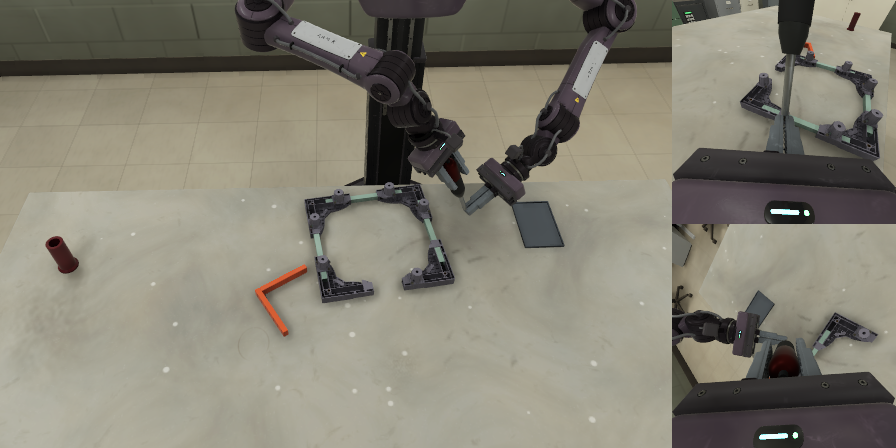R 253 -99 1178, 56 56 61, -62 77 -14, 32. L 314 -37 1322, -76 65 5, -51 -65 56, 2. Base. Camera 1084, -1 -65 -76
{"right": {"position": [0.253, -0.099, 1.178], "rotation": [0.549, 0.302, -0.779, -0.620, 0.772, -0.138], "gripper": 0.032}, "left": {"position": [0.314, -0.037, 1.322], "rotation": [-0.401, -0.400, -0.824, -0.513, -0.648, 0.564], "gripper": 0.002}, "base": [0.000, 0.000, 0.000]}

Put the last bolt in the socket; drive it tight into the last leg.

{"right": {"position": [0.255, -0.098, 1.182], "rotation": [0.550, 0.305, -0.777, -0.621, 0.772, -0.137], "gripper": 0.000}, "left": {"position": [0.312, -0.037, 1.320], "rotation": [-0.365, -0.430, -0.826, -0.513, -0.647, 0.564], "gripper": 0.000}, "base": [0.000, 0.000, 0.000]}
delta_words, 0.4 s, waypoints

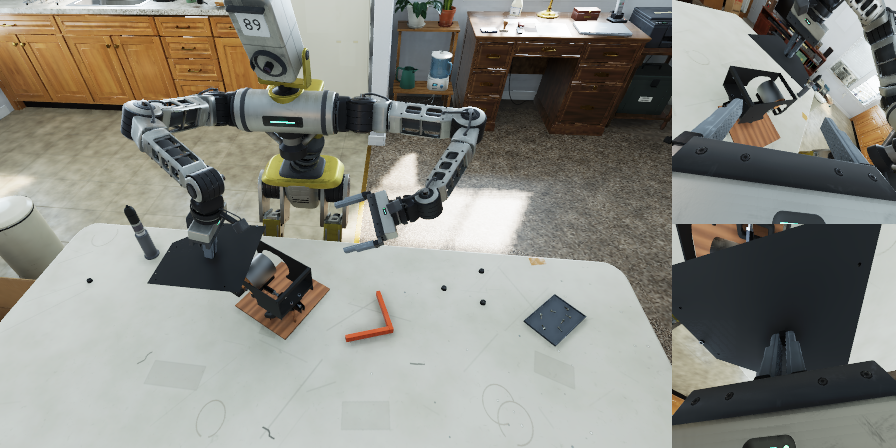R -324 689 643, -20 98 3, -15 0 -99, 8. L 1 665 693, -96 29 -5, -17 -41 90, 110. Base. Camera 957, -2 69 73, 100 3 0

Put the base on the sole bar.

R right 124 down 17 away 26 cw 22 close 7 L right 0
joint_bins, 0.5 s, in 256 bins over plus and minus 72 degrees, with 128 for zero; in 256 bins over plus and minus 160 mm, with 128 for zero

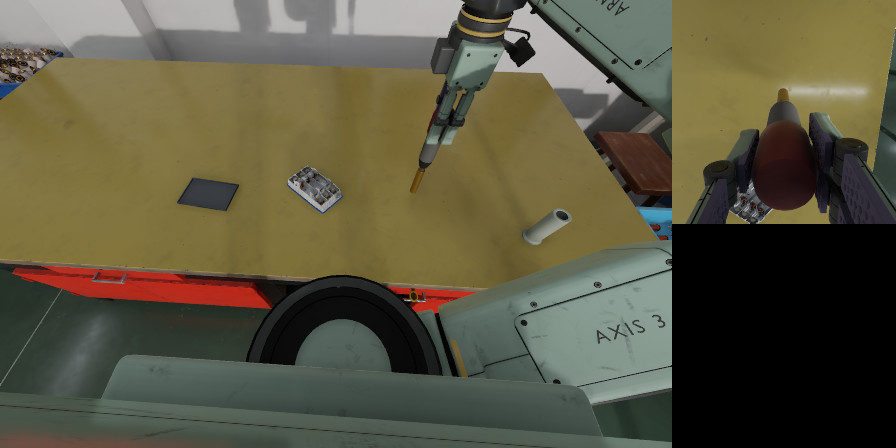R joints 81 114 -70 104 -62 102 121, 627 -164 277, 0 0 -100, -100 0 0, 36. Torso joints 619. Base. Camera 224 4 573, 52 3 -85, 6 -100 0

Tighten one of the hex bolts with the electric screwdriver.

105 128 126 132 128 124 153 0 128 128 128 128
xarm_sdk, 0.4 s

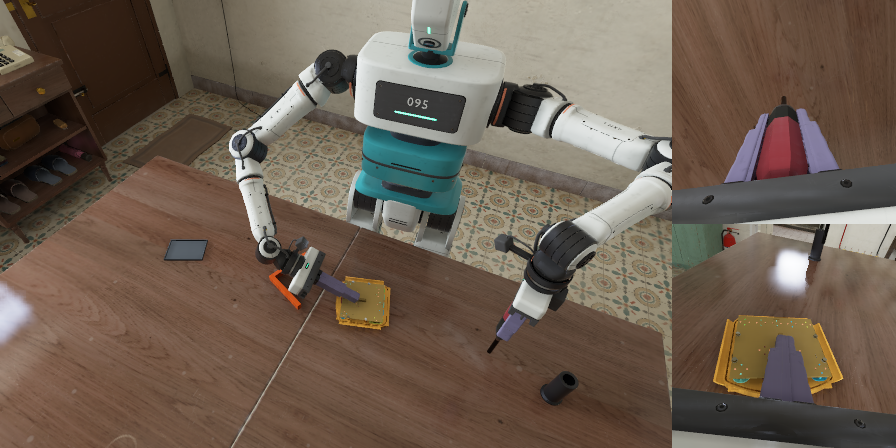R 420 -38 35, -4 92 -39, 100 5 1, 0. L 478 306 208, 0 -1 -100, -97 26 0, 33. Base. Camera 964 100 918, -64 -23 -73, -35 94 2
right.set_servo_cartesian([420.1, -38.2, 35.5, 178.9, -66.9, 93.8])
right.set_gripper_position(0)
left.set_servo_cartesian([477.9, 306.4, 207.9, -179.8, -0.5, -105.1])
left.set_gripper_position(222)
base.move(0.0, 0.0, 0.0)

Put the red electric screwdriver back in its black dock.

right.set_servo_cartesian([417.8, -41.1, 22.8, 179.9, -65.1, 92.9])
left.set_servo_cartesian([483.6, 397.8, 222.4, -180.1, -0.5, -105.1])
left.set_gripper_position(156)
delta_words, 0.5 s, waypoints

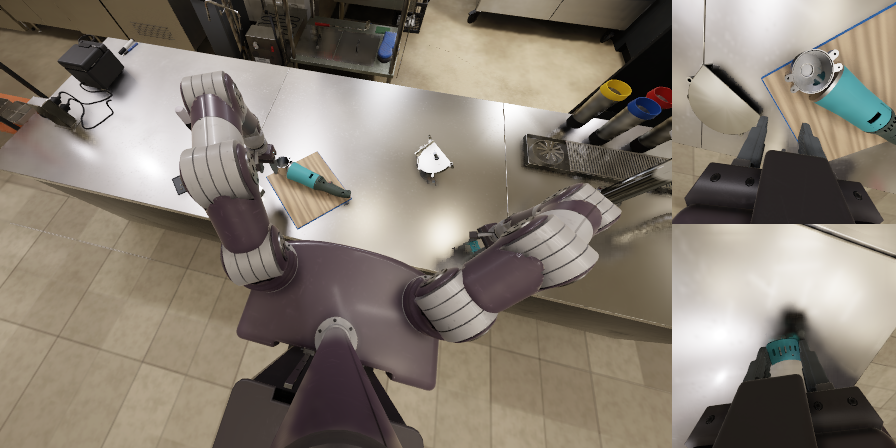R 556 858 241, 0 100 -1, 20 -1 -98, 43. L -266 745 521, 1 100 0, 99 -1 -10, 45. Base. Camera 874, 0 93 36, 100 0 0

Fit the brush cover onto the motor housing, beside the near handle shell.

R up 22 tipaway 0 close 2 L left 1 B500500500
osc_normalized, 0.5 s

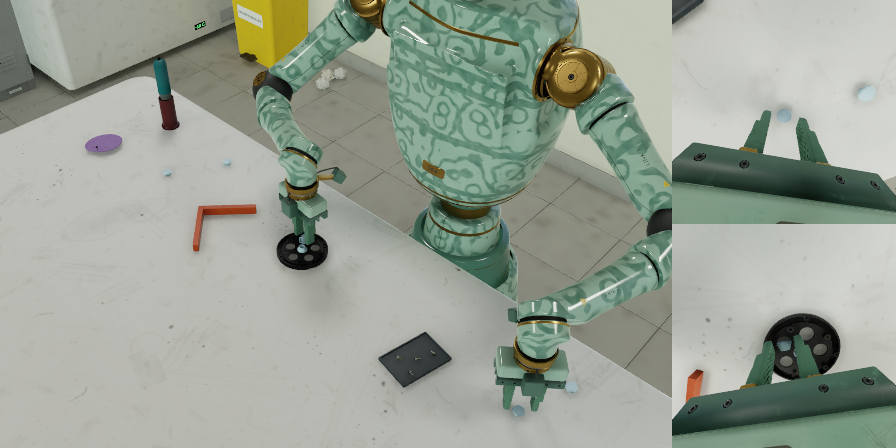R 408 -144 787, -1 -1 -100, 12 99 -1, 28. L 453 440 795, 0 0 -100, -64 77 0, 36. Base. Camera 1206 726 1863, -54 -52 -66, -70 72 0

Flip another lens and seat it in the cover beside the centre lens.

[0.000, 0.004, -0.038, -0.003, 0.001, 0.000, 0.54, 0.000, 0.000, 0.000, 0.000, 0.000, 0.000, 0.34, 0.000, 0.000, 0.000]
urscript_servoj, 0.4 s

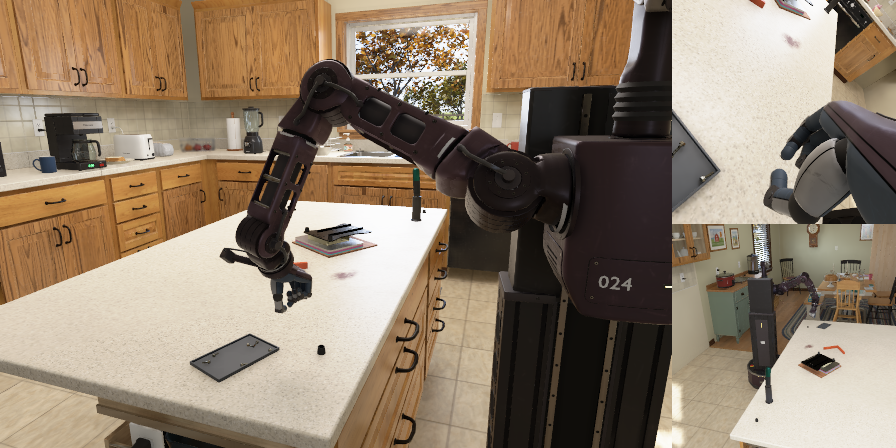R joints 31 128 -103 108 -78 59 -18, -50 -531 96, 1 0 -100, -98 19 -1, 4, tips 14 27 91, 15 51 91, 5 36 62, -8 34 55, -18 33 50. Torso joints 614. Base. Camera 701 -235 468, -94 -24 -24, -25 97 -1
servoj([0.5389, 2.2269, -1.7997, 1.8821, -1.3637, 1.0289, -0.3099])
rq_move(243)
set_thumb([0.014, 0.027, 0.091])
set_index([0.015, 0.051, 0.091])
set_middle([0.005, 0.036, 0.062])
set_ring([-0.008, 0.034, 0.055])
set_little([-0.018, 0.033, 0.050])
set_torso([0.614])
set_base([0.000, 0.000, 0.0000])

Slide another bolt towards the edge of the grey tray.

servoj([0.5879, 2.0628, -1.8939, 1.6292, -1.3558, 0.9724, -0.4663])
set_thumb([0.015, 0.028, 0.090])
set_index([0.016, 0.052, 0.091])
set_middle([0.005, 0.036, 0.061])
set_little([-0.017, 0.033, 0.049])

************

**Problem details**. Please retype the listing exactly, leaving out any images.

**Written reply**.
R 253 -99 1178, 56 56 61, -62 77 -14, 32. L 314 -37 1322, -76 65 5, -51 -65 56, 2. Base. Camera 1084, -1 -65 -76
{"right": {"position": [0.253, -0.099, 1.178], "rotation": [0.549, 0.302, -0.779, -0.620, 0.772, -0.138], "gripper": 0.032}, "left": {"position": [0.314, -0.037, 1.322], "rotation": [-0.401, -0.400, -0.824, -0.513, -0.648, 0.564], "gripper": 0.002}, "base": [0.000, 0.000, 0.000]}

Put the last bolt in the socket; drive it tight into the last leg.

{"right": {"position": [0.255, -0.098, 1.182], "rotation": [0.550, 0.305, -0.777, -0.621, 0.772, -0.137], "gripper": 0.000}, "left": {"position": [0.312, -0.037, 1.320], "rotation": [-0.365, -0.430, -0.826, -0.513, -0.647, 0.564], "gripper": 0.000}, "base": [0.000, 0.000, 0.000]}
delta_words, 0.4 s, waypoints

R -324 689 643, -20 98 3, -15 0 -99, 8. L 1 665 693, -96 29 -5, -17 -41 90, 110. Base. Camera 957, -2 69 73, 100 3 0

Put the base on the sole bar.

R right 124 down 17 away 26 cw 22 close 7 L right 0
joint_bins, 0.5 s, in 256 bins over plus and minus 72 degrees, with 128 for zero; in 256 bins over plus and minus 160 mm, with 128 for zero

R joints 81 114 -70 104 -62 102 121, 627 -164 277, 0 0 -100, -100 0 0, 36. Torso joints 619. Base. Camera 224 4 573, 52 3 -85, 6 -100 0

Tighten one of the hex bolts with the electric screwdriver.

105 128 126 132 128 124 153 0 128 128 128 128
xarm_sdk, 0.4 s

R 420 -38 35, -4 92 -39, 100 5 1, 0. L 478 306 208, 0 -1 -100, -97 26 0, 33. Base. Camera 964 100 918, -64 -23 -73, -35 94 2
right.set_servo_cartesian([420.1, -38.2, 35.5, 178.9, -66.9, 93.8])
right.set_gripper_position(0)
left.set_servo_cartesian([477.9, 306.4, 207.9, -179.8, -0.5, -105.1])
left.set_gripper_position(222)
base.move(0.0, 0.0, 0.0)

Put the red electric screwdriver back in its black dock.

right.set_servo_cartesian([417.8, -41.1, 22.8, 179.9, -65.1, 92.9])
left.set_servo_cartesian([483.6, 397.8, 222.4, -180.1, -0.5, -105.1])
left.set_gripper_position(156)
delta_words, 0.5 s, waypoints

R 556 858 241, 0 100 -1, 20 -1 -98, 43. L -266 745 521, 1 100 0, 99 -1 -10, 45. Base. Camera 874, 0 93 36, 100 0 0

Fit the brush cover onto the motor housing, beside the near handle shell.

R up 22 tipaway 0 close 2 L left 1 B500500500
osc_normalized, 0.5 s

R 408 -144 787, -1 -1 -100, 12 99 -1, 28. L 453 440 795, 0 0 -100, -64 77 0, 36. Base. Camera 1206 726 1863, -54 -52 -66, -70 72 0

Flip another lens and seat it in the cover beside the centre lens.

[0.000, 0.004, -0.038, -0.003, 0.001, 0.000, 0.54, 0.000, 0.000, 0.000, 0.000, 0.000, 0.000, 0.34, 0.000, 0.000, 0.000]
urscript_servoj, 0.4 s

R joints 31 128 -103 108 -78 59 -18, -50 -531 96, 1 0 -100, -98 19 -1, 4, tips 14 27 91, 15 51 91, 5 36 62, -8 34 55, -18 33 50. Torso joints 614. Base. Camera 701 -235 468, -94 -24 -24, -25 97 -1
servoj([0.5389, 2.2269, -1.7997, 1.8821, -1.3637, 1.0289, -0.3099])
rq_move(243)
set_thumb([0.014, 0.027, 0.091])
set_index([0.015, 0.051, 0.091])
set_middle([0.005, 0.036, 0.062])
set_ring([-0.008, 0.034, 0.055])
set_little([-0.018, 0.033, 0.050])
set_torso([0.614])
set_base([0.000, 0.000, 0.0000])

Slide another bolt towards the edge of the grey tray.

servoj([0.5879, 2.0628, -1.8939, 1.6292, -1.3558, 0.9724, -0.4663])
set_thumb([0.015, 0.028, 0.090])
set_index([0.016, 0.052, 0.091])
set_middle([0.005, 0.036, 0.061])
set_little([-0.017, 0.033, 0.049])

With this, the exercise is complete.